The easy way to get 20% team performance boost

The easy way to get 20% team performance boost

Management tricks I like the most are the ones which require little to no efforts from your end, but give you a lot in return. Here I want to share a quick trick which can help to get 20% team performance  improvement for almost nothing.

The classic approach

The very classic approach used my many orgs is Scrum or some of its variations. This classic process framework includes the following rituals:

  • Sprint planning
  • Grooming & Estimation (usually done with planning pocker)
  • Daily standups
  • Retro
  • etc.

Some companies use a slightly different approach, some can add something on top (not remove though), but overall these is it.

In my experience, the step that takes most of the time is estimation. Planning poker is used to check if everyone is understanding the task complexity correctly, and if there's a wide spread (one developer says it is a 5 minute fix and another one is saying it will take at least a few days) you should start conversation and figure out pitfalls. Developers usually use story points, which is an abstract unit used to describe task complexity. The sum of story points is later used to give some time estimation (using some historical data, something like "In our org 1 SP is usually 2 hours of real time"). So you will spend the whole day in a week playing planning poker, discussing story points and trying to figure out how to develop all the core features before the deadline.
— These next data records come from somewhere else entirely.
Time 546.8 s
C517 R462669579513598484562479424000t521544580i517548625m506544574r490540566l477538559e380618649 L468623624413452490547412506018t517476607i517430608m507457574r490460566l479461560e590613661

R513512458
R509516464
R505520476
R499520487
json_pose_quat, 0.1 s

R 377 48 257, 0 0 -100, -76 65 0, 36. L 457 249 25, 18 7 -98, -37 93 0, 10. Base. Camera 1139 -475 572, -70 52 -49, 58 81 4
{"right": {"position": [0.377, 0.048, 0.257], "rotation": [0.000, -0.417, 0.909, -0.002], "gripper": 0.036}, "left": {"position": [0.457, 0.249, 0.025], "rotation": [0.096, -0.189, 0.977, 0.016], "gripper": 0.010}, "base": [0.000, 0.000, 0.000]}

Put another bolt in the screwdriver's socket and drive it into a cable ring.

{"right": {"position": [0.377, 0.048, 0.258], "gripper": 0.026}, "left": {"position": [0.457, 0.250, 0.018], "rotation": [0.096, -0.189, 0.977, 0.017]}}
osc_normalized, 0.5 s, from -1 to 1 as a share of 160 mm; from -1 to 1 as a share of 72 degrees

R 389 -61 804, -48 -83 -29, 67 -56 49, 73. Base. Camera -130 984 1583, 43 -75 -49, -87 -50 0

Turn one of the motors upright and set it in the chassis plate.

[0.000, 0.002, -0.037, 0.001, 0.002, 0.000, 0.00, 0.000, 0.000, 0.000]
This image is supposed to show the pain of SP-based estimation

This process, however, is not very well optimized and cannot be. Assuming you are working in a weekly sprints, you will have to spend 20% of your time just to get a rough estimate. With other rituals, like retro and company meetings, your team will have about 3 days for the actual implementation. But there's a good alternative.

The Kanban method

One of a cool tools suggested by Kanban method is probabilistic forecasting. The main difference with the old approach, is SP-based estimation is a subjective thing. These estimations are given for an ideal scenario, in which developer is only working on a described task, without any hotfixes, priority changes, sick colleagues, etc. In reality, though, there are a many factors influencing the result and in this case probabilistic forecasting can give a better estimation.

Probabilistic forecasting is based on existing statistics of a team and the easiest way to run it is to use Monte Carlo simulation.

Example of Monte Carlo simulation using getnave.com

The Monte Carlo simulation will run a few thousand simulation trials using the input data (start date, number of tasks, number of trials, team members working on the feature, etc.) and build the graph showing dates and probability. Looking at this graph you can say something like "we can deliver these feature on Sep 30 with 70% probability". If 70% is not enough (let's say we need to launch an expensive marketing campaign), we can just pick a better probability and say "the feature can be delivered on Oct 7 with 95% probability". And this can be done in seconds instead of hours of of planning poker story points discussions.

This trick will work for any team having some existing statistics and can also be used with a new team, given we know individual historical data for each engineer. The tool we use at Bravado is called Nave and is installed as a Jira extension, so we can use all the existing historical data. Try it with your team and let me know how much time it saved for you.